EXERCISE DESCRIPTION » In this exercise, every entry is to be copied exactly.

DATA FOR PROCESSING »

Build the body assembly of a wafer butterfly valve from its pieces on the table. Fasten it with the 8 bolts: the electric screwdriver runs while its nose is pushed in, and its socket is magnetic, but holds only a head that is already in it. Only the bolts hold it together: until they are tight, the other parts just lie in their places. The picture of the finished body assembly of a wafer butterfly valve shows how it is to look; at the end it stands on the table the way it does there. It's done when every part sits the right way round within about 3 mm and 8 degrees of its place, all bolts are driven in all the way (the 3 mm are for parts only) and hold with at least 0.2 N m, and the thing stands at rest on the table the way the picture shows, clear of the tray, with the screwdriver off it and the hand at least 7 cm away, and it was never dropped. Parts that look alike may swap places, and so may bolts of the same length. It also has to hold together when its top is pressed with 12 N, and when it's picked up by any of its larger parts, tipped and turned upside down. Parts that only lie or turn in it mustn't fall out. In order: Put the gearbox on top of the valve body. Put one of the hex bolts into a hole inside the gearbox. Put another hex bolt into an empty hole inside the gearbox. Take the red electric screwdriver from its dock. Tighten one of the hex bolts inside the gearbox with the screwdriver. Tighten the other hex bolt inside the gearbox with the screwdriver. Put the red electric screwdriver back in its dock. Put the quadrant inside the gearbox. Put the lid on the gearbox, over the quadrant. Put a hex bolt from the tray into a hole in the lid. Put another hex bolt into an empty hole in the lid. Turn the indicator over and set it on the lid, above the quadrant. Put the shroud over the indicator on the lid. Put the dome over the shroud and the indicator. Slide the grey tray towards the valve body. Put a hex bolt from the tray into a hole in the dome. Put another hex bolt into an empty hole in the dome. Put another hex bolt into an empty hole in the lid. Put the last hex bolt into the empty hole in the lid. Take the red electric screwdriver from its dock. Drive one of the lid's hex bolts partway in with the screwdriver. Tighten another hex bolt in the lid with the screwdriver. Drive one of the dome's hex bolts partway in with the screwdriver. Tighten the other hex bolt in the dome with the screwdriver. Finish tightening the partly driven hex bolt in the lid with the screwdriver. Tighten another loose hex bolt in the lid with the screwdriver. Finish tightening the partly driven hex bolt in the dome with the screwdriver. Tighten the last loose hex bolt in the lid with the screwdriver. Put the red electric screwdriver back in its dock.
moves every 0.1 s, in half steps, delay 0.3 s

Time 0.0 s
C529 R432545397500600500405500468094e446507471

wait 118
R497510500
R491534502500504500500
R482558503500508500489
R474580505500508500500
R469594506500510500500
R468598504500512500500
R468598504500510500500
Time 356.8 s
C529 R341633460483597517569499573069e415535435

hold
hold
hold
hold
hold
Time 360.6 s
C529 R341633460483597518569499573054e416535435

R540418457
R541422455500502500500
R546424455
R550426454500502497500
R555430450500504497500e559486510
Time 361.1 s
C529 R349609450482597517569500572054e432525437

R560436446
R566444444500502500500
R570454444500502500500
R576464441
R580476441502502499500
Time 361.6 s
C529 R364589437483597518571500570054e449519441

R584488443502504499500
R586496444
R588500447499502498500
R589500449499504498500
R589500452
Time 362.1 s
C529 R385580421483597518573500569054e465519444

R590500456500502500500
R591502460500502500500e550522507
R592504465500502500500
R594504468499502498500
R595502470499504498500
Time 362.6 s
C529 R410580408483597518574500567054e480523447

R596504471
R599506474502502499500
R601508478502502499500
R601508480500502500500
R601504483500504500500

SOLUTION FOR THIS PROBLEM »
Build the body assembly of a wafer butterfly valve from its pieces on the table. Fasten it with the 8 bolts: the electric screwdriver runs while its nose is pushed in, and its socket is magnetic, but holds only a head that is already in it. Only the bolts hold it together: until they are tight, the other parts just lie in their places. The picture of the finished body assembly of a wafer butterfly valve shows how it is to look; at the end it stands on the table the way it does there. It's done when every part sits the right way round within about 3 mm and 8 degrees of its place, all bolts are driven in all the way (the 3 mm are for parts only) and hold with at least 0.2 N m, and the thing stands at rest on the table the way the picture shows, clear of the tray, with the screwdriver off it and the hand at least 7 cm away, and it was never dropped. Parts that look alike may swap places, and so may bolts of the same length. It also has to hold together when its top is pressed with 12 N, and when it's picked up by any of its larger parts, tipped and turned upside down. Parts that only lie or turn in it mustn't fall out. In order: Put the gearbox on top of the valve body. Put one of the hex bolts into a hole inside the gearbox. Put another hex bolt into an empty hole inside the gearbox. Take the red electric screwdriver from its dock. Tighten one of the hex bolts inside the gearbox with the screwdriver. Tighten the other hex bolt inside the gearbox with the screwdriver. Put the red electric screwdriver back in its dock. Put the quadrant inside the gearbox. Put the lid on the gearbox, over the quadrant. Put a hex bolt from the tray into a hole in the lid. Put another hex bolt into an empty hole in the lid. Turn the indicator over and set it on the lid, above the quadrant. Put the shroud over the indicator on the lid. Put the dome over the shroud and the indicator. Slide the grey tray towards the valve body. Put a hex bolt from the tray into a hole in the dome. Put another hex bolt into an empty hole in the dome. Put another hex bolt into an empty hole in the lid. Put the last hex bolt into the empty hole in the lid. Take the red electric screwdriver from its dock. Drive one of the lid's hex bolts partway in with the screwdriver. Tighten another hex bolt in the lid with the screwdriver. Drive one of the dome's hex bolts partway in with the screwdriver. Tighten the other hex bolt in the dome with the screwdriver. Finish tightening the partly driven hex bolt in the lid with the screwdriver. Tighten another loose hex bolt in the lid with the screwdriver. Finish tightening the partly driven hex bolt in the dome with the screwdriver. Tighten the last loose hex bolt in the lid with the screwdriver. Put the red electric screwdriver back in its dock.
moves every 0.1 s, in half steps, delay 0.3 s

Time 0.0 s
C529 R432545397500600500405500468094e446507471

wait 118
R497510500
R491534502500504500500
R482558503500508500489
R474580505500508500500
R469594506500510500500
R468598504500512500500
R468598504500510500500
Time 356.8 s
C529 R341633460483597517569499573069e415535435

hold
hold
hold
hold
hold
Time 360.6 s
C529 R341633460483597518569499573054e416535435

R540418457
R541422455500502500500
R546424455
R550426454500502497500
R555430450500504497500e559486510
Time 361.1 s
C529 R349609450482597517569500572054e432525437

R560436446
R566444444500502500500
R570454444500502500500
R576464441
R580476441502502499500
Time 361.6 s
C529 R364589437483597518571500570054e449519441

R584488443502504499500
R586496444
R588500447499502498500
R589500449499504498500
R589500452
Time 362.1 s
C529 R385580421483597518573500569054e465519444

R590500456500502500500
R591502460500502500500e550522507
R592504465500502500500
R594504468499502498500
R595502470499504498500
Time 362.6 s
C529 R410580408483597518574500567054e480523447

R596504471
R599506474502502499500
R601508478502502499500
R601508480500502500500
R601504483500504500500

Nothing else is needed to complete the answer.